Pues no es así, «ahora ya está claro que la promiscuidad femenina abunda en el reino animal», afirma la autora, como lo está que los hombres monógamos tienen muchas más posibilidades de reproducirse que los promiscuos. La demostración, llena de cifras, de lógica y de experimentos, es tan divertida como concluyente. No puedo dejar de sintetizas aquí unas notas. Aunque según los teóricos de la Testosterona Rex, un hombre tiene el potencial de producir diez veces más niños al año que una mujer (en lo que se conoce como condiciones 'óptimas' de reproducción, una mujer podría tener unos quince hijos en su vida, el hombre ciento cincuenta), la verdadera probabilidad de que un hombre produzca un centenar de niños en condiciones reales (es decir, en la vida tal y como la conocemos, incluidos los encuentros ocasionales de Tinder), es menor que la de que muera aplastado por un meteorito, asegura con humor Fine. Menudo chasco para los amantes de las explicaciones testosterónicas.

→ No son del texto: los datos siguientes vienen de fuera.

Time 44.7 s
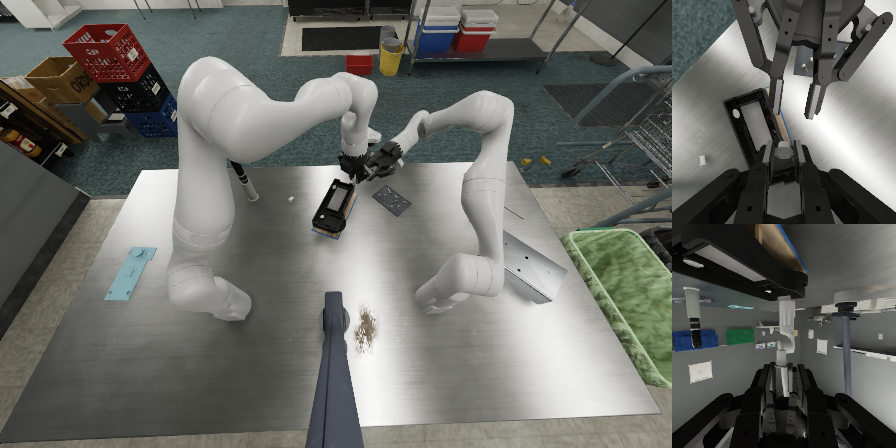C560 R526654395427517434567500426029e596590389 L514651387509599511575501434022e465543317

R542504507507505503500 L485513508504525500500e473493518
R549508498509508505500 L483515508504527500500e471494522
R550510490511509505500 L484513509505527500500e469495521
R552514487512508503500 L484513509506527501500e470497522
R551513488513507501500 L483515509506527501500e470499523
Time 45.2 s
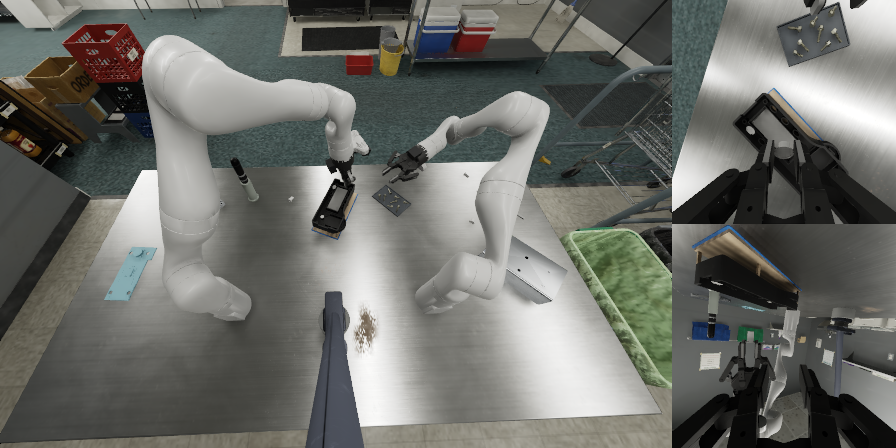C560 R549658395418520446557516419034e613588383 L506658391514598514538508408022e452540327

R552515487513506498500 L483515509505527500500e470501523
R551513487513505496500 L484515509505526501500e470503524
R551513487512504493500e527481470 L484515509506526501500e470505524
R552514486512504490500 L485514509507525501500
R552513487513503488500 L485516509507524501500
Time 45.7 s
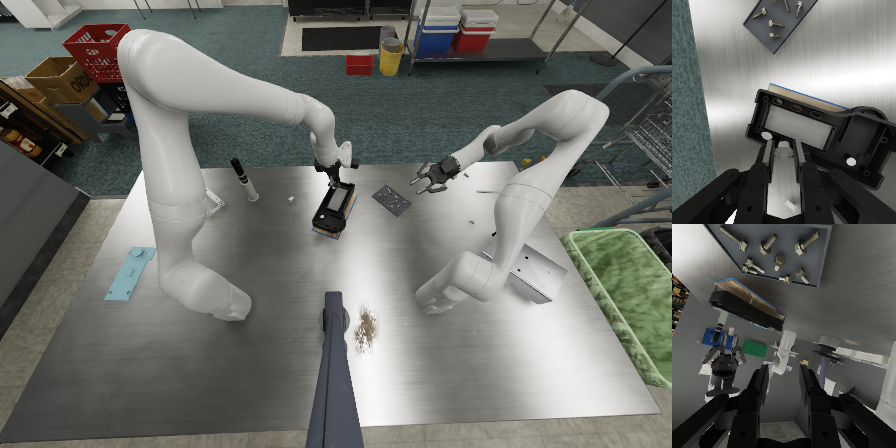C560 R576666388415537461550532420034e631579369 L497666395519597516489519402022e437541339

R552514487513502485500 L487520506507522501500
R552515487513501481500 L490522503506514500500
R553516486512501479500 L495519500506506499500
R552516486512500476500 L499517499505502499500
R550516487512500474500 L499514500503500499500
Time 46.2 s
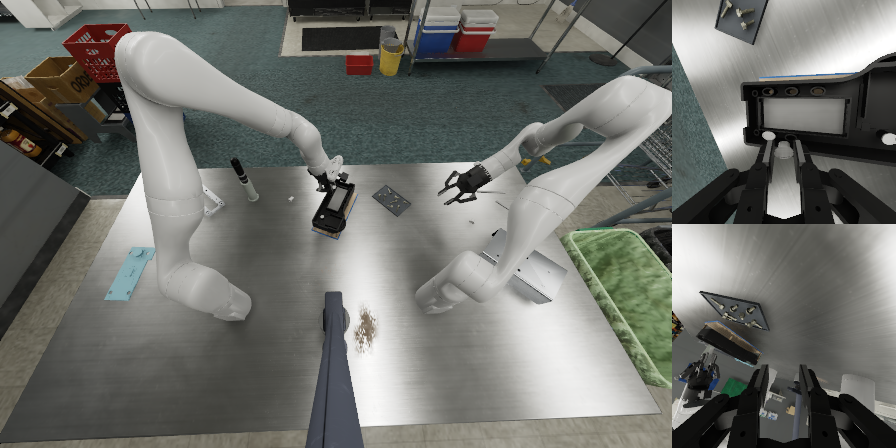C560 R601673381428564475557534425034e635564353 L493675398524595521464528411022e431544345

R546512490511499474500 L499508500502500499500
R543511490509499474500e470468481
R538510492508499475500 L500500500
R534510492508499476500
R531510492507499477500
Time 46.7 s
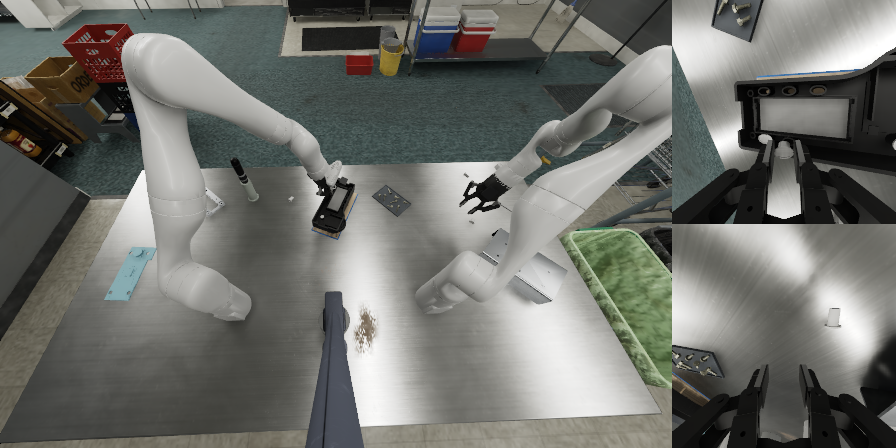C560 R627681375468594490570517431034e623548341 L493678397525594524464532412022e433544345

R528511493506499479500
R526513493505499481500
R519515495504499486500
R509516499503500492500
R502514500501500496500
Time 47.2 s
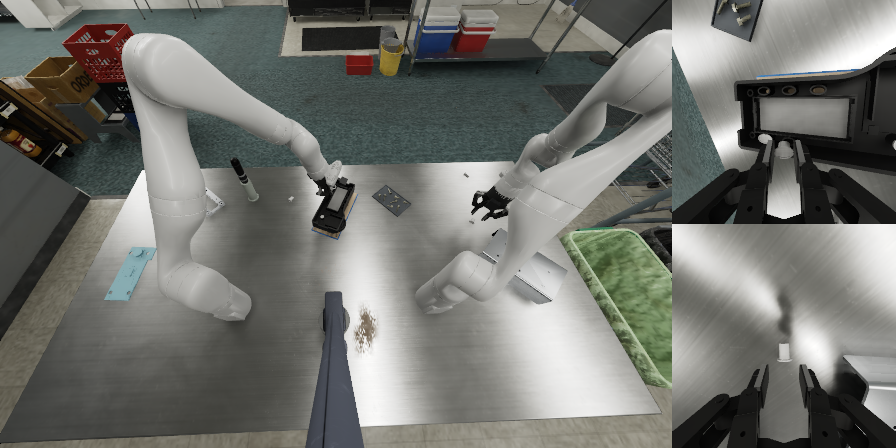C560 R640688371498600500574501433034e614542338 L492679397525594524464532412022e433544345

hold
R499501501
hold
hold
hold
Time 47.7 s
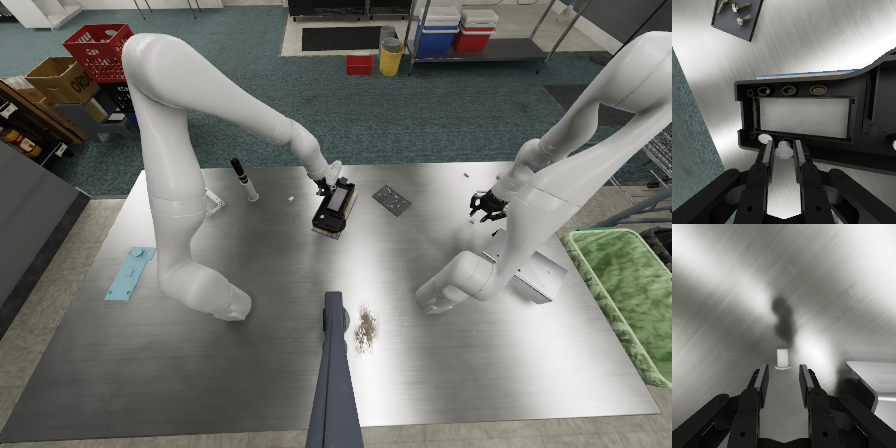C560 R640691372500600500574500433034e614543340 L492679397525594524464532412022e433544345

Por otra parte, según distintos estudios, las condiciones medioambientales ejercen una función muy importante en las diferencias entre los sexos, e interactúan en el cerebro de maneras complejas y no uniformes. Ni los hombres son de Marte ni las mujeres de Venus, vaya, tesis que pertenece a ese imaginario biologicista que atribuye a las hormonas unas diferencias que son más culturales que otra cosa; tesis cuyo triunfo, sospechamos, ¿quién no oyó hablar de esa feliz disyuntiva Marte/Venus? se debió a su afinidad con los más arraigados prejuicios patriarcales.

Ferviente defensora de una sociedad igualitaria, Fine insiste en la educación y en la socialización en los roles de género como la causa que más influye y determina las diferencias entre los géneros que la vieja teoría de la testosterona atribuía a una 'esencia' hormonal. Lo hace sin menospreciar la importancia que la biología tiene en el desarrollo del ser humano, pero apuntando también hacia los límites de lo biológico.

Si el cerebro se moldea de forma compleja y desigual a partir de la educación, podemos ser optimistas respecto a los cambios futuros, ya que un mayor esfuerzo hacia una formación más igualitaria nos conducirá antes o después a una sociedad más equitativa, en términos de género y de otras importantes variables.

Para ello tenemos que seguir combatiendo a Testosterona Rex y a sus fieles defensores, anclados en un esencialismo que la ciencia no comparte; en un inmovilismo que las feministas, como nosotras, como Cordelia Fine, estamos dispuestas a combatir.